Oxytocin solution structure changes upon protonation of the N-terminus in dimethyl sulfoxide.

With the combined use of various two-dimensional (2D) NMR techniques, a complete assignment of the 1H and 13C resonances of oxytocin, Cys-Tyr-Ile-Gln-Asn-Cys-Pro-Leu-Gly-NH2, for two molecular states, protonated and unprotonated at the N-terminal group, was performed in dimethyl sulfoxide. A small but distinct change in the backbone conformation of the six-residue cyclic moiety, associated with the protonation, was first suggested from those NMR parameters relevant to conformation, such as change with temperature in the chemical shifts of the peptide amide protons and changes in chemical shifts and homonuclear as well as heteronuclear three-bond coupling constants. The solution structures of oxytocin for the protonated and unprotonated forms were then calculated using distance analysis in dihedral-angle space, based on a relaxation matrix evaluated from quantitative NOE intensities at different mixing times.
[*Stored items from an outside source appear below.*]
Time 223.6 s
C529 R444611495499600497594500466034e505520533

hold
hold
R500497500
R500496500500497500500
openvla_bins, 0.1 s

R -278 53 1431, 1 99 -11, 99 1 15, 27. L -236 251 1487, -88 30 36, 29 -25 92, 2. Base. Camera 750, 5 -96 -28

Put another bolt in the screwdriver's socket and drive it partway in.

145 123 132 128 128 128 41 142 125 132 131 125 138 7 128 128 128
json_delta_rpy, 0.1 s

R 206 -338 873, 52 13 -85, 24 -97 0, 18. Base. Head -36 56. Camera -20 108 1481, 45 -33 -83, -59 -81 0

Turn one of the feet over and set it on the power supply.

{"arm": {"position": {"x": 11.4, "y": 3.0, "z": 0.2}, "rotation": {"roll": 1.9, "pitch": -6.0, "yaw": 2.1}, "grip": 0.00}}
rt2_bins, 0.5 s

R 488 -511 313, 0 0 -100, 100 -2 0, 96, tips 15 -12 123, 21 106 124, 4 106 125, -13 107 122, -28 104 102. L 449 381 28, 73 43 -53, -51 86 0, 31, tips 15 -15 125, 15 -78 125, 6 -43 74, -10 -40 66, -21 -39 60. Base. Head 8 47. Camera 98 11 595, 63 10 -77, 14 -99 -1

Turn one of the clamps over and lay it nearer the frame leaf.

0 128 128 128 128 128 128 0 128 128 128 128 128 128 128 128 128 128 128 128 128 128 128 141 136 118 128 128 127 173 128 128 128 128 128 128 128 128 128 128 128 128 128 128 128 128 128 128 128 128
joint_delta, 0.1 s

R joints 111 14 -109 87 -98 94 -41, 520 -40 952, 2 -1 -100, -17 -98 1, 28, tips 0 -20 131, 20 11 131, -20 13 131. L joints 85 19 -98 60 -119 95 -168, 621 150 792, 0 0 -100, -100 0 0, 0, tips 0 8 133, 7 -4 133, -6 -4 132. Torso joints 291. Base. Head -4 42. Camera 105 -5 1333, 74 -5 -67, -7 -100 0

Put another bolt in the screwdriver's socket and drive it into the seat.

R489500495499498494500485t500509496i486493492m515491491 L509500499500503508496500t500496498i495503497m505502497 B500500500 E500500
Total amounts of 93 and 105 distances were determined for the protonated and the unprotonated forms, respectively. There were 25 interresidue distances relevant to the structure of the cyclic moiety for the protonated form of oxytocin and 43 for the unprotonated form. Overall structures with the lowest target penalty function were similar between the two forms, having a beta-turn structure at the endocyclic residues of the Tyr-Ile-Gln-Asn moiety. The local backbone conformations near the N-terminus, however, were significantly different between the two forms. This was found to be due to a change in the dihedral angle of the disulfide bridge (chi ss around C-S-S-C), which closes the ring in the cyclic peptide. The dihedral angle was about +90 degrees for the unprotonated form and an intermediate value of about +45 degrees for the protonated form.